There's nothing left for me to figure out,
I've paid a price, and I'll keep paying
I'm not ready to make nice,
I'm not ready to back down,
I'm still mad as hell
And I don't have time
To go round and round and round
It's too late to make it right
I probably wouldn't if I could
Cause I'm mad as hell
Can't bring myself to do what it is
You think I should
I started having nightmares again. I went a whole week without one. But last night... was a bad one. I woke up crying. Never pleasant.
Church was hard today.
Too much emotion makes me want to throw myself in front of a van.
They need to stop forcing me to try and love God.
I'm not sure I'm ready for that, yet.
I'm not sure I still even believe in that.
All I know is that I'm not ready to let go of Todd. He hurt me, and I want him hurt.
And if that makes me and God not like each other, fine.
I completely broke down at church today. I honestly was sobbing so hard that my whole body was shaking and I thought I was going to pass out. I couldn't stop- I wanted to stop, but I couldn't make the tears stop flowing, and I couldn't get myself back into my content little bubble.
I fucking hate reality.

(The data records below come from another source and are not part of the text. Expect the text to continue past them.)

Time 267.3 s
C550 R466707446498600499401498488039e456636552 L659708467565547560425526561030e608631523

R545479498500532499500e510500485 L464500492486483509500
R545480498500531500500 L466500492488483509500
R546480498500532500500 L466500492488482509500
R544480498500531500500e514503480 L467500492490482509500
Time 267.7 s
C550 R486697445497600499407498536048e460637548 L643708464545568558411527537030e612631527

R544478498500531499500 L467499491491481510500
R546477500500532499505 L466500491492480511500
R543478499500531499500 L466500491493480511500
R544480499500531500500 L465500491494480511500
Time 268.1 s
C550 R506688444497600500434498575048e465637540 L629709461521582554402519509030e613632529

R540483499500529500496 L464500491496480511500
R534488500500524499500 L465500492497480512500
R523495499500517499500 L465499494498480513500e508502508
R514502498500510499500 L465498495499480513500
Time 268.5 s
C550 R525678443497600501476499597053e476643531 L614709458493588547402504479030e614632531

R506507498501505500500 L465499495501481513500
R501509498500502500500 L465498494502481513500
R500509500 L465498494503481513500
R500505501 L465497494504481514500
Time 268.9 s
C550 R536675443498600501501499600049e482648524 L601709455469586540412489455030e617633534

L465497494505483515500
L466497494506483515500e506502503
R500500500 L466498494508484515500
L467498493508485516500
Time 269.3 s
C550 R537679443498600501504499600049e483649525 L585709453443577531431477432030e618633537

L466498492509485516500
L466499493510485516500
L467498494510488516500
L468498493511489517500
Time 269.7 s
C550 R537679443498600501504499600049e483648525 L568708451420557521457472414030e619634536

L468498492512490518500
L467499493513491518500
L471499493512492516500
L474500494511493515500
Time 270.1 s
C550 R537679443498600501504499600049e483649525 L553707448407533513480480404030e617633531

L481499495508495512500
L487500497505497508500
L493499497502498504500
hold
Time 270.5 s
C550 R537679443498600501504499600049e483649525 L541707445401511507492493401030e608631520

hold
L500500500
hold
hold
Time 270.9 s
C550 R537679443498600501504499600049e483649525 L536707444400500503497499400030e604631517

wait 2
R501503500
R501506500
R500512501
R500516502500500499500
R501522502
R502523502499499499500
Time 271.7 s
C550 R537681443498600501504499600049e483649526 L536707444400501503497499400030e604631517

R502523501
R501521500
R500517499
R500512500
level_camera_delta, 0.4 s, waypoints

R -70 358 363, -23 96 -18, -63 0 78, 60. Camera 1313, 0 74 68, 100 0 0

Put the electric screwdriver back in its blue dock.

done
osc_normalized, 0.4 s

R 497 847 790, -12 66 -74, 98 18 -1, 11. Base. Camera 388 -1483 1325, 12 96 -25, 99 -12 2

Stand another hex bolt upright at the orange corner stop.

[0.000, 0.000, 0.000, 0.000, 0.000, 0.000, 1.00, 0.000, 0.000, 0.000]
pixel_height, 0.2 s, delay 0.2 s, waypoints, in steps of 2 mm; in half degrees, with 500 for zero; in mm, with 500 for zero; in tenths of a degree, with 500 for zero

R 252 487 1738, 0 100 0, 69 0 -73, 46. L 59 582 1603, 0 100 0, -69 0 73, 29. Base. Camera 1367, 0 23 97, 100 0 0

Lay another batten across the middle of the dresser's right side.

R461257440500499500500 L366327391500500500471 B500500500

It always ruins my life.
I'm not ready to let go of Todd. I'm not ready to let go of the problems my mother and I have. I'm not ready to forgive my dad for the things he's said. I'm not ready to forgive Sam to breaking what was left of my miserable little heart.
I'm just not ready.
So stop trying to force me to give up the only things I have that are keeping me from being depressed. Angry I can deal with. I can't do depressed. I WON'T. I am not going to go back to being that girl just to get through it. I can't get through it. I'm not willing to sacrifice my sanity just for the possibility that I might be normal- and it's a slight possibility at that.
I'm scared all of the time, though. Always. I barely trust anyone... and if I do, I always tell them only certain things. I really don't think I can trust. I should probably tell Kelsey that. It makes me feel bad, but I just can't. Not after Todd, and Mom, and Dad, and Sam, and my Grandparent's... no.
I'm not letting myself get hurt again.